C’est la deuxième fois en peu de temps que des extrémistes de droite se réunissent dans une vallée de l’Oberland bernois. En avril déjà, la Junge Tat s’y était rendue (…). « L’Oberland bernois incarne une sorte d’idéal suisse », explique l’historien : les montagnes, le repli, le retour à la nature. Selon lui, la randonnée est un outil de propagande apprécié par l’extrême droite, apprend-on. Elle met en avant une certaine idée de la masculinité et renvoie au culte du corps et de la performance physique (…). La Junge Tat utilise ce type d’activités pour recruter des jeunes et diffuser ses idées. Mais ses membres le font généralement en tenue civile, plus discrète. « Ça fait longtemps qu’on n’avait plus vu de groupe en uniforme arborant des symboles nazis en public », souligne l’historien qui prône l’application de sanctions à l’égard de ce type de manifestations.
Vers un durcissement de la législation en Suisse ?
Un appel qui semble trouver un écho favorable en Suisse.
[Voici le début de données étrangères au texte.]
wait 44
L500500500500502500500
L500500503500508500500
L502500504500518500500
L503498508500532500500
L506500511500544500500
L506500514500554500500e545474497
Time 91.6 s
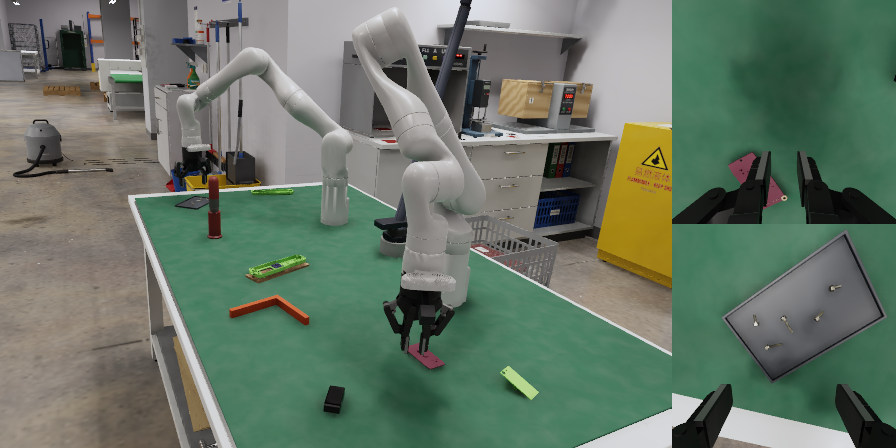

Le Conseil fédéral suisse prépare actuellement une loi en ce sens. Une majorité de partis, de cantons et d'associations souhaite interdire l'utilisation et la diffusion de symboles nazis en public, explique Blick. « La consultation correspondante sur une loi spéciale du Conseil fédéral s'est achevée au printemps de cette année. Toute personne qui enfreindrait cette loi à l'avenir devrait être punie d'une amende d'ordre de 200 francs. Le Conseil fédéral veut interdire non seulement la croix gammée, le salut hitlérien et les runes SS, mais aussi les codes numériques tels que «18» et «88», qui pourraient être lus comme «Adolf Hitler» ou «Heil Hitler». C'est le contexte qui doit décider quand de tels symboles sont punissables.»
« C’est un signal important sur le plan symbolique, mais ce n’est pas suffisant», estime Damir Skenderovic. Selon lui, l’extrémisme de droite doit être condamné plus fermement, conclut le quotidien. « Il faudrait également mettre en place des structures d’aide pour accompagner les personnes qui souhaitent quitter ce milieu, comme c’est le cas en Allemagne ».